Exemplo 6 – Competência funcional (foro por prerrogativa)

  • Fato: governador de estado pratica crime de corrupção.

  • Regra: competência originária do STJ (art. 105, I, “a”, CF/88).

  • Conclusão: investigação e julgamento não se dão em 1º grau, mas diretamente no STJ (competência funcional e pessoal, de natureza absoluta).

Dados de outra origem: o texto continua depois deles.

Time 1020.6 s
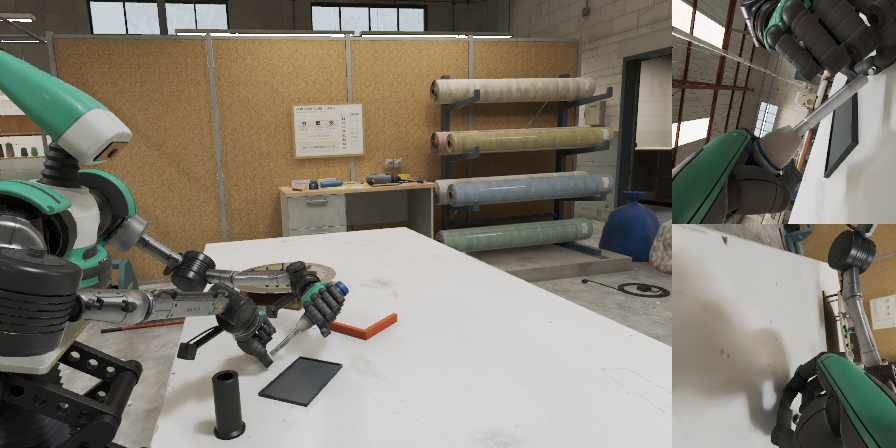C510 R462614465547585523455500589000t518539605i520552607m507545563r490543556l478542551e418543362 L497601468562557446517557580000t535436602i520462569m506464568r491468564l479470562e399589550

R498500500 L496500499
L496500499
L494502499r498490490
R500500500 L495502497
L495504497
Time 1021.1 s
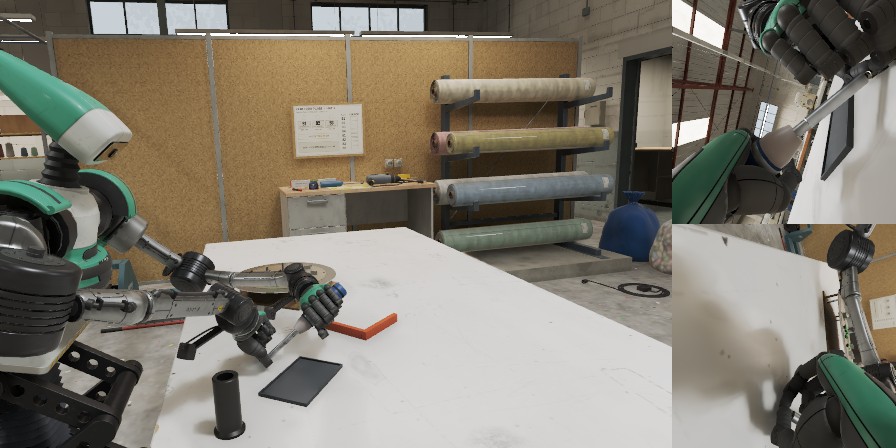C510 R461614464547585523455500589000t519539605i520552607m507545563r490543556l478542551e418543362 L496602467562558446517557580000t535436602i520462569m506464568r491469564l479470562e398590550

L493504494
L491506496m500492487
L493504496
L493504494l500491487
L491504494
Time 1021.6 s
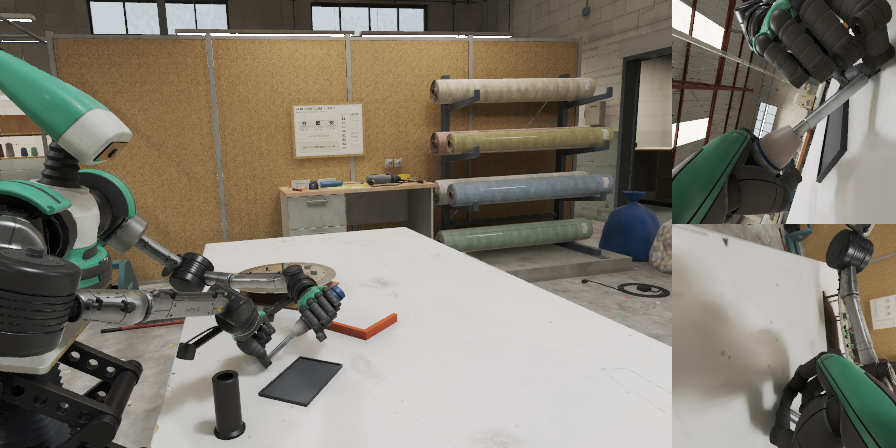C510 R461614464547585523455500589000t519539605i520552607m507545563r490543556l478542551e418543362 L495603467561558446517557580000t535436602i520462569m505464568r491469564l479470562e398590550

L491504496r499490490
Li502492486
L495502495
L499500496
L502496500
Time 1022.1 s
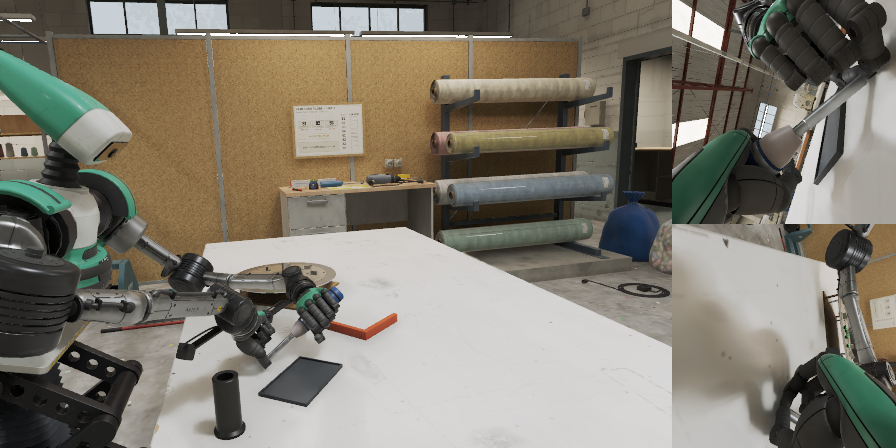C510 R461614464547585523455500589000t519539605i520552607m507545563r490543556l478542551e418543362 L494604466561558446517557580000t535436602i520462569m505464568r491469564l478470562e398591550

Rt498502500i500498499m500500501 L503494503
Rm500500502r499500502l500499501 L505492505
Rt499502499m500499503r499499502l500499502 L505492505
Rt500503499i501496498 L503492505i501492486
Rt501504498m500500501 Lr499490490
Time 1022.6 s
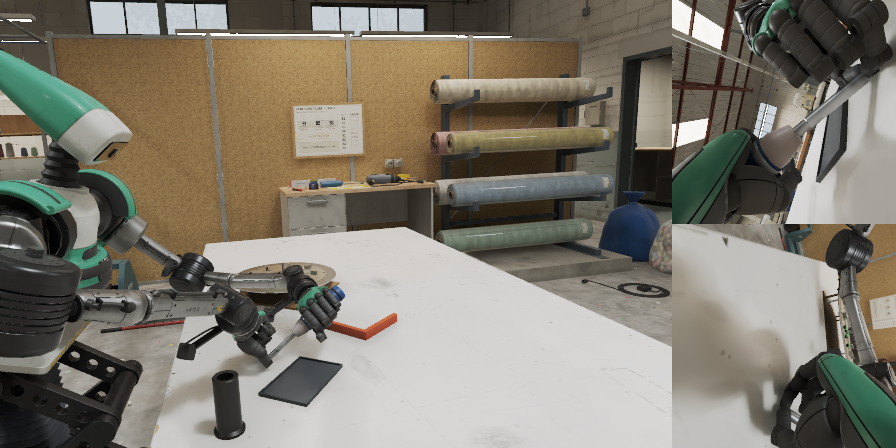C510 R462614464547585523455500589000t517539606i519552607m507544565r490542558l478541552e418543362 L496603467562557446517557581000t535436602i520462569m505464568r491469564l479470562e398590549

  • Órgãos e competência penal básica

    Órgão / Justiça Base constitucional principais Julga quem / o quê (síntese)
    Juiz de Direito (Estadual 1º grau) Regra residual na CF/88. Crimes comuns em geral que não sejam federais, militares ou eleitorais.
    Juiz Federal (1º grau) Art. 109 CF/88. Crimes contra bens, serviços ou interesses da União, autarquias e empresas públicas federais.
    Juiz do Trabalho CF/88 (competência sobretudo cível). Não julga crime; eventual notícia-crime é remetida ao MP/justiça competente.
    Juiz Militar (Estadual ou da União) Arts. 124 CF/88 e legislação militar. Crimes militares definidos em lei (CPM), praticados por militares (Forças Armadas, PM/BM).
    Juiz Eleitoral Arts. 118–121 CF/88. Crimes eleitorais e conexos (ex.: corrupção eleitoral, caixa dois eleitoral).
    Tribunal do Júri (órgão do TJ) Art. 5º, XXXVIII, CF/88. Crimes dolosos contra a vida (consumados ou tentados) e conexos.
    Tribunal de Justiça (TJ) Art. 125 CF/88. Recursos criminais contra decisões de 1º grau estadual; foro por prerrogativa de função estadual.
    Tribunal Regional Federal (TRF) Art. 108 CF/88. Recursos contra decisões de juízes federais; foro por prerrogativa federal regional.
    Tribunal Regional Eleitoral (TRE) Arts. 118–121 CF/88. Recursos contra decisões de juízes eleitorais; crimes eleitorais de certas autoridades locais.
    Superior Tribunal de Justiça (STJ) Art. 105 CF/88. Governadores, desembargadores, membros de TJs/TRFs/TREs/TJMs, membros dos MPs (foro originário); recursos especiais.
    Supremo Tribunal Federal (STF) Art. 102 CF/88. Presidente da República, Vice, membros do Congresso, Ministros de Estado, Ministros de Tribunais Superiores etc.